Northwestern University Press
2016-04-15
250 pages
Paperback ISBN-13: 978-1882688524

Edited by:

Daniel A. Olivas

Neelanjana Banerjee

Ruben J. Rodriguez

This anthology features the vitality and variety of verse in the City of Angels, a city of poets. This is more about range then representation, voice more than volume. Los Angeles has close to 60 percent people of color, 225 languages spoken at home, and some of the richest and poorest persons in the country. With an expansive 502.7 square miles of city (and beyond, including the massive county of 4,752.32 square miles), the poetry draws on imagery, words, stories, and imaginations that are also vast, encompassing, a real “leaves of grass.”

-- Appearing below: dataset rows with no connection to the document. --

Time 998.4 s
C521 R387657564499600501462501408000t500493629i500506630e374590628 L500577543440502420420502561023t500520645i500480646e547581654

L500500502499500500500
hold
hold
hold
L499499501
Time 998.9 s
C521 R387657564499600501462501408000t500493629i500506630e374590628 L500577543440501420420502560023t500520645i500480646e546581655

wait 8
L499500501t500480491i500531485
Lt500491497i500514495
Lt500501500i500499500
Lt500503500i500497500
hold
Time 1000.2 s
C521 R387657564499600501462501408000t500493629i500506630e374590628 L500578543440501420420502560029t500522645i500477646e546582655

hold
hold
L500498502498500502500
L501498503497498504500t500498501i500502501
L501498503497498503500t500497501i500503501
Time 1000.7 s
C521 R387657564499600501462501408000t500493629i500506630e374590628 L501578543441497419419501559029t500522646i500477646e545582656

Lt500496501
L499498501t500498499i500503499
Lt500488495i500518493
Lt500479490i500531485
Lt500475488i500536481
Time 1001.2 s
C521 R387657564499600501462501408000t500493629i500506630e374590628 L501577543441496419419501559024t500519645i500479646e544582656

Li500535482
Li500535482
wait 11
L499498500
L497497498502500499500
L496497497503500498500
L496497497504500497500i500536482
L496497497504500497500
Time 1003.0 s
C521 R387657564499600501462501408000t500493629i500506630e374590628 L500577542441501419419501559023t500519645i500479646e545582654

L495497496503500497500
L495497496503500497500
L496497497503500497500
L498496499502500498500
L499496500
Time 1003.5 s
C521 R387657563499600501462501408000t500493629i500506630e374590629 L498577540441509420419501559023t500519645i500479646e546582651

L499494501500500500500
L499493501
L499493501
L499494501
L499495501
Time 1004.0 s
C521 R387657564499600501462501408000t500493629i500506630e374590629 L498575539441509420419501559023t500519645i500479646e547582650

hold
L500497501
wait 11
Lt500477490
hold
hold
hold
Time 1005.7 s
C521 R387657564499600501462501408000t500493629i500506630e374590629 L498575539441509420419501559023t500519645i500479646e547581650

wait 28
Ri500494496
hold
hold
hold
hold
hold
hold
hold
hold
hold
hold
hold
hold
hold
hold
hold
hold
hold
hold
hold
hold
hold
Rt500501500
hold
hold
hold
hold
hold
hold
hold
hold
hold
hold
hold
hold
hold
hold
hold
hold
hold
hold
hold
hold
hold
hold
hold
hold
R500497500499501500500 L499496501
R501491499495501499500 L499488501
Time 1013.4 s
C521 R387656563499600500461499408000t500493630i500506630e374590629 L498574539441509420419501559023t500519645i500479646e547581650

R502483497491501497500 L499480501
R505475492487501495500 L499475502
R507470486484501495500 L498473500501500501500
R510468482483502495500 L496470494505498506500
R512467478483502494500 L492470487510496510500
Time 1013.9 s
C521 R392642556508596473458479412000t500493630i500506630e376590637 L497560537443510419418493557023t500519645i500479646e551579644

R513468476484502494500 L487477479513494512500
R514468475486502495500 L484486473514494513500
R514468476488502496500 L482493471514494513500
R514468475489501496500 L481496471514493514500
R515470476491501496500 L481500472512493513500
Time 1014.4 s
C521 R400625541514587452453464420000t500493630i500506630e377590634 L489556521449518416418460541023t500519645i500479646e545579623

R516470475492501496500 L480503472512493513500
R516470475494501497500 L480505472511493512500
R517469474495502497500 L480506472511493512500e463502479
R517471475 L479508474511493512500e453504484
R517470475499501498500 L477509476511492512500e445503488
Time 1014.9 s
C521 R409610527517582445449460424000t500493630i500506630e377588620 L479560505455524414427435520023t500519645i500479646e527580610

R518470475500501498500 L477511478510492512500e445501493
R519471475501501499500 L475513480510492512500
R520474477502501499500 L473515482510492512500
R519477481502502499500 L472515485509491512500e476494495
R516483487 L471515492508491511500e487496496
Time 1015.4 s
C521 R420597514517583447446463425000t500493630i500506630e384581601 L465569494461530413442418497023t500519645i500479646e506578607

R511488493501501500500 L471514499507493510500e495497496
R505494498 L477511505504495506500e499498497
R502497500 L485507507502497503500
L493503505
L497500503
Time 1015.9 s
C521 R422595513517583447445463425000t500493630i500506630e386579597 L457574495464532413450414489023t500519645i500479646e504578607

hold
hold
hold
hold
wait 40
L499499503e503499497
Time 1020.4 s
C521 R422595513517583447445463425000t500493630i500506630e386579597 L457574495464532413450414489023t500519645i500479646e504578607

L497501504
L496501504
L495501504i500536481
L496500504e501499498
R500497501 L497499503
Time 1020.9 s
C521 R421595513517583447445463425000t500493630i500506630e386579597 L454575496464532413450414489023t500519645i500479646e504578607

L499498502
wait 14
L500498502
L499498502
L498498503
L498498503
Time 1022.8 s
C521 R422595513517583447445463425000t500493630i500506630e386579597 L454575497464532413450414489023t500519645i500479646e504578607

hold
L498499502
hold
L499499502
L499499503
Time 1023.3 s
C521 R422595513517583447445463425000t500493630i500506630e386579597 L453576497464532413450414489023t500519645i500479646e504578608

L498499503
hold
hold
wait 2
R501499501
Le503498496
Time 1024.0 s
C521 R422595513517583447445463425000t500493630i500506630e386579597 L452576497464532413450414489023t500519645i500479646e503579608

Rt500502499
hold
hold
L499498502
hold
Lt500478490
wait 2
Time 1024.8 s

Well-known poets include Holly Prado, Ruben Martinez, traci kato-kiriyama, and Lynne Thompson. Many strong new voices, however, makes this a well-rounded collection for any literary class, program, bookstore, or event.

The image of the coiled serpent appears in various forms in mythologies throughout Asia, Africa, Europe, India, and America. In pre-conquest times, Quetzalcoatl—the Precious Serpent—served as a personification of earth-bound wisdom, the arts and eldership in so-called Meso-America, one of seven “cradles of civilization” that also includes China, Nigeria, Mesopotamia, Egypt, the Indus Valley, and Peru.